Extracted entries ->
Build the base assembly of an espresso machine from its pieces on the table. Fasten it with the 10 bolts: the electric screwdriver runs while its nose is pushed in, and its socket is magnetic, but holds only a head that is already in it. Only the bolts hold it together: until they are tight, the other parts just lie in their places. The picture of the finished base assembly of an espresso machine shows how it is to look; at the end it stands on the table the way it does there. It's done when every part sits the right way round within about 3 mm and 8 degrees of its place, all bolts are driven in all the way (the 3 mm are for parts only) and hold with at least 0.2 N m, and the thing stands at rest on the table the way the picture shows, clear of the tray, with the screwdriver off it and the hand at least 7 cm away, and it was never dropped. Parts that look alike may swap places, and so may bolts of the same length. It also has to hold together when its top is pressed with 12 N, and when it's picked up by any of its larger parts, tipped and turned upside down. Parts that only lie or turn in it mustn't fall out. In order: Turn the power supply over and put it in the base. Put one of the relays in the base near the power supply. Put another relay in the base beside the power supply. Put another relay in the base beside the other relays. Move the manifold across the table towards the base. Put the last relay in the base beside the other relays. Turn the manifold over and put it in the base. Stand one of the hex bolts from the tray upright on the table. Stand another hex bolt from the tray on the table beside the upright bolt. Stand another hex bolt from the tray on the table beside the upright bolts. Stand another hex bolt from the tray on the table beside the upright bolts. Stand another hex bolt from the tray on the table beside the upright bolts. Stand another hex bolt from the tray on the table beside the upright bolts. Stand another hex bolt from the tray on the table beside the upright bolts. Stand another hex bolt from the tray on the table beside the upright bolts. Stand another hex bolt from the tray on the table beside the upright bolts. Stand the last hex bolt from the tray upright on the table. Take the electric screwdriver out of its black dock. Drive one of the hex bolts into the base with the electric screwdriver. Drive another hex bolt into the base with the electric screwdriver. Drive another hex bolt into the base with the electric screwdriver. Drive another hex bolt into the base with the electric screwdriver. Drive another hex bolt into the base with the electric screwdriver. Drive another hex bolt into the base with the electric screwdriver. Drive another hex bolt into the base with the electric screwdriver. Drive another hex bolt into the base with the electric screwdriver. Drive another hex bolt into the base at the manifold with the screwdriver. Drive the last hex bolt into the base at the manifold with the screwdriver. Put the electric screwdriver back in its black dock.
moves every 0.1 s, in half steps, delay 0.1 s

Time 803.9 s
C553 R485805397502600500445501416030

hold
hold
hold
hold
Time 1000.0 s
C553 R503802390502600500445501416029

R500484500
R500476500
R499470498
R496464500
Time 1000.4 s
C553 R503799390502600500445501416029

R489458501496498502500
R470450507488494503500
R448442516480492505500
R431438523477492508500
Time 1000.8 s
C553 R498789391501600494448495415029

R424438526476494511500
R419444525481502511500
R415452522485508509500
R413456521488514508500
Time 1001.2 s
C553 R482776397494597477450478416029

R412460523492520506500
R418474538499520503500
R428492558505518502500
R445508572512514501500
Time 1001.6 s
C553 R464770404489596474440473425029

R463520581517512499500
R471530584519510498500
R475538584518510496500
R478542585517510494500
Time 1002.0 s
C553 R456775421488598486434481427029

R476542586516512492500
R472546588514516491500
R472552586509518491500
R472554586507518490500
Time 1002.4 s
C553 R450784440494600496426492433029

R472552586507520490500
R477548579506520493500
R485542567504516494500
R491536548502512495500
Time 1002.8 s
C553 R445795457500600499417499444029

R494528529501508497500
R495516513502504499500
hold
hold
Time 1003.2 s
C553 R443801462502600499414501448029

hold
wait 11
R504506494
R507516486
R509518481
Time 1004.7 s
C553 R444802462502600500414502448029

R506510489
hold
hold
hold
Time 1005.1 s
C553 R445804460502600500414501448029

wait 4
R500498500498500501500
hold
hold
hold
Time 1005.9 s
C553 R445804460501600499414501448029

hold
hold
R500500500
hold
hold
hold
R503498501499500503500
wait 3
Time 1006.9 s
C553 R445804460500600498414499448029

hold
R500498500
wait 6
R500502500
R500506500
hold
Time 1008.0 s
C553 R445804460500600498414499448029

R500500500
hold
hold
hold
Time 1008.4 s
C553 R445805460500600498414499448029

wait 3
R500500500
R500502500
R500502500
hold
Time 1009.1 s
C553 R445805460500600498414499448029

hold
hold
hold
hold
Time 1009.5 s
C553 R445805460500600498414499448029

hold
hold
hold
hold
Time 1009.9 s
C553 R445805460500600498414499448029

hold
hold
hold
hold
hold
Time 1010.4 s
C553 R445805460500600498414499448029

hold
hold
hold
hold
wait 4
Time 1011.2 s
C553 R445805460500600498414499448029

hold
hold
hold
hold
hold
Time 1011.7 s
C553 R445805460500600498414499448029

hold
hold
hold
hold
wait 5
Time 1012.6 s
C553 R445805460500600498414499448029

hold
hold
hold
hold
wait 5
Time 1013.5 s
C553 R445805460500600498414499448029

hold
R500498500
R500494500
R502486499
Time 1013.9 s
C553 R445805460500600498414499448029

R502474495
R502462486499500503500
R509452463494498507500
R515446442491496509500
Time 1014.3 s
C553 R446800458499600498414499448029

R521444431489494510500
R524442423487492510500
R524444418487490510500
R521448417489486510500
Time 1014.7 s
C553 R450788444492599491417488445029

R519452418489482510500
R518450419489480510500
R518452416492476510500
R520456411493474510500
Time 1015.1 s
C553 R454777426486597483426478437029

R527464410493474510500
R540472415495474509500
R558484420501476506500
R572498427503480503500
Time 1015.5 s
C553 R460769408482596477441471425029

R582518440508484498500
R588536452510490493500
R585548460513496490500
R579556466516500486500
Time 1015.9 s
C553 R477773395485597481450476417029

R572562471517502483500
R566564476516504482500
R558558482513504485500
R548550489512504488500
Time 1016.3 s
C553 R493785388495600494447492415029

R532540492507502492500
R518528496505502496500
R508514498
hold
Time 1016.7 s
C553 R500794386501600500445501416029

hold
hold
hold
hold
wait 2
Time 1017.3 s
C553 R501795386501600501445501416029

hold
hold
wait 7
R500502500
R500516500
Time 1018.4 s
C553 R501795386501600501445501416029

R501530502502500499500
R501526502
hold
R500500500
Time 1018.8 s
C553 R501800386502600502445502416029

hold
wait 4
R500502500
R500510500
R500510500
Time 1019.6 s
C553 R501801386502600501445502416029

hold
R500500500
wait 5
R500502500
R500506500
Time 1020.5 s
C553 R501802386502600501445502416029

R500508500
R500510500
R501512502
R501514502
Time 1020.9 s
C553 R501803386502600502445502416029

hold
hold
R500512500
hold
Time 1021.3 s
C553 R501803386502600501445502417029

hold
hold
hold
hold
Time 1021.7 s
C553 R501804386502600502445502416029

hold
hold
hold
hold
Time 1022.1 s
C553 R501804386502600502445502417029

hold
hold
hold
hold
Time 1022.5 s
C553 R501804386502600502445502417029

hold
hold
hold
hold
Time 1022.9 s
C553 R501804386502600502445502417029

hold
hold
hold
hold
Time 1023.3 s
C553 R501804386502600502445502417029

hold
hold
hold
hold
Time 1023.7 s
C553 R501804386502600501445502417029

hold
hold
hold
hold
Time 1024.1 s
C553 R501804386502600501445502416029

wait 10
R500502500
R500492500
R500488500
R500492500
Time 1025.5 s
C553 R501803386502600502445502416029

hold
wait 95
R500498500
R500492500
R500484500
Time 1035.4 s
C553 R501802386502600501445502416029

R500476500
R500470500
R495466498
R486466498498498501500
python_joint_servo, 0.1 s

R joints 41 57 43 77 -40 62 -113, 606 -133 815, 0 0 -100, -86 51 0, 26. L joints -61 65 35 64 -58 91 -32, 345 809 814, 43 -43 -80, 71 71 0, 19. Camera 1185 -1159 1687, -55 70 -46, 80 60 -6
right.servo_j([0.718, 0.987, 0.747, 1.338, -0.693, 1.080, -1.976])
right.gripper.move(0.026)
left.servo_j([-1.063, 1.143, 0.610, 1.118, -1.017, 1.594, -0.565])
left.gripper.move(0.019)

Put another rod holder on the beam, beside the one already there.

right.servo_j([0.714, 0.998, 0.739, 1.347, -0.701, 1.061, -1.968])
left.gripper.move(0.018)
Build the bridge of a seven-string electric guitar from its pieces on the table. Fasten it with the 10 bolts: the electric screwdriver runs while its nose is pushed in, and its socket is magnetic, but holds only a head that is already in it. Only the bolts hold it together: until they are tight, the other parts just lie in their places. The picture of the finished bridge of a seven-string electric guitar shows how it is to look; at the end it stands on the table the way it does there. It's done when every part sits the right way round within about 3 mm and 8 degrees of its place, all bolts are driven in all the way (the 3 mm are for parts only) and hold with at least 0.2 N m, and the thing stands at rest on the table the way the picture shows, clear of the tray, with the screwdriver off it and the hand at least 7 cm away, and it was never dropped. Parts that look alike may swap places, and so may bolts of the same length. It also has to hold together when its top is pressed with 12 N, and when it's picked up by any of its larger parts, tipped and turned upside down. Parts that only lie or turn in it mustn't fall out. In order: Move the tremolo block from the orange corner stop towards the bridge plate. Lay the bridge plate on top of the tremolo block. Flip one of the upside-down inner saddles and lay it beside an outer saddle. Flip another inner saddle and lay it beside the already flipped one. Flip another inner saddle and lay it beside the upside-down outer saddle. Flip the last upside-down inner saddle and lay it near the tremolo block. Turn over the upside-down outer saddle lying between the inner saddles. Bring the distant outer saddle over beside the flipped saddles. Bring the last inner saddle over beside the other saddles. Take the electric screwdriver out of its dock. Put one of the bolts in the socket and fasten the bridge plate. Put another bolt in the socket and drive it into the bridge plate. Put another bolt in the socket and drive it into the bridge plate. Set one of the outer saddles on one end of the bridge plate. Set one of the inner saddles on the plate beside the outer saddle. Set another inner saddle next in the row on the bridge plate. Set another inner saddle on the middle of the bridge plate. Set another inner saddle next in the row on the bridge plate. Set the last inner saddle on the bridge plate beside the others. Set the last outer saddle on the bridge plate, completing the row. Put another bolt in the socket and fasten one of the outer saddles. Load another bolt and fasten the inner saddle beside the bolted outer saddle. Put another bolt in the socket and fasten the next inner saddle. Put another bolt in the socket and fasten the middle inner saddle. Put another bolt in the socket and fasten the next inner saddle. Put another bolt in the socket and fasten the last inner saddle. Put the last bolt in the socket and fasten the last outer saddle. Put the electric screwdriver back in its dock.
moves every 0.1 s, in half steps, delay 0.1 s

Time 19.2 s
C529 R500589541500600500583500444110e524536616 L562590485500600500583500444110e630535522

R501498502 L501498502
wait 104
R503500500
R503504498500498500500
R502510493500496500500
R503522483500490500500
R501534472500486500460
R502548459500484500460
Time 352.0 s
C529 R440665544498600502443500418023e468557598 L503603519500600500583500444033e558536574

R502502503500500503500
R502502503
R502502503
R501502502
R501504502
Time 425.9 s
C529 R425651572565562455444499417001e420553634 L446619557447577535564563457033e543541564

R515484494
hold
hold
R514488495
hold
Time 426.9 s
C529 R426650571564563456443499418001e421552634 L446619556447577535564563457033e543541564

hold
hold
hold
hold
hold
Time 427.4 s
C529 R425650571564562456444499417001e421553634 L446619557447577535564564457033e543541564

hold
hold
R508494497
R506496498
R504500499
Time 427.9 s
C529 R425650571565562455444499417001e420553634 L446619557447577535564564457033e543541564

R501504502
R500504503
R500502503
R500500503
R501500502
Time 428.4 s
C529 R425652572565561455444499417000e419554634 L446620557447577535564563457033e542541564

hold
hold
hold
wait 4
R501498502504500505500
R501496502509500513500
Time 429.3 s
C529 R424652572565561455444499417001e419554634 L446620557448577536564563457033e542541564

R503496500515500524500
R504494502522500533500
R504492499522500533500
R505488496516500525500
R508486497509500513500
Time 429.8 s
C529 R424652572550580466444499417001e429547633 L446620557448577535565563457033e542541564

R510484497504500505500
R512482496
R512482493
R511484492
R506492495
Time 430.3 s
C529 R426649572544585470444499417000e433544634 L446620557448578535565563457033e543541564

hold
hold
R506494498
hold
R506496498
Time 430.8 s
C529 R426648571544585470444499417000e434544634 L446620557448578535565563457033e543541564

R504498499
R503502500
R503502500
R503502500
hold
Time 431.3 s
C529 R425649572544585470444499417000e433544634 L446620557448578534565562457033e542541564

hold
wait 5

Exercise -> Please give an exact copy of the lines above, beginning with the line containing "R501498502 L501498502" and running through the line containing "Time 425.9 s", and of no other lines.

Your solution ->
R501498502 L501498502
wait 104
R503500500
R503504498500498500500
R502510493500496500500
R503522483500490500500
R501534472500486500460
R502548459500484500460
Time 352.0 s
C529 R440665544498600502443500418023e468557598 L503603519500600500583500444033e558536574

R502502503500500503500
R502502503
R502502503
R501502502
R501504502
Time 425.9 s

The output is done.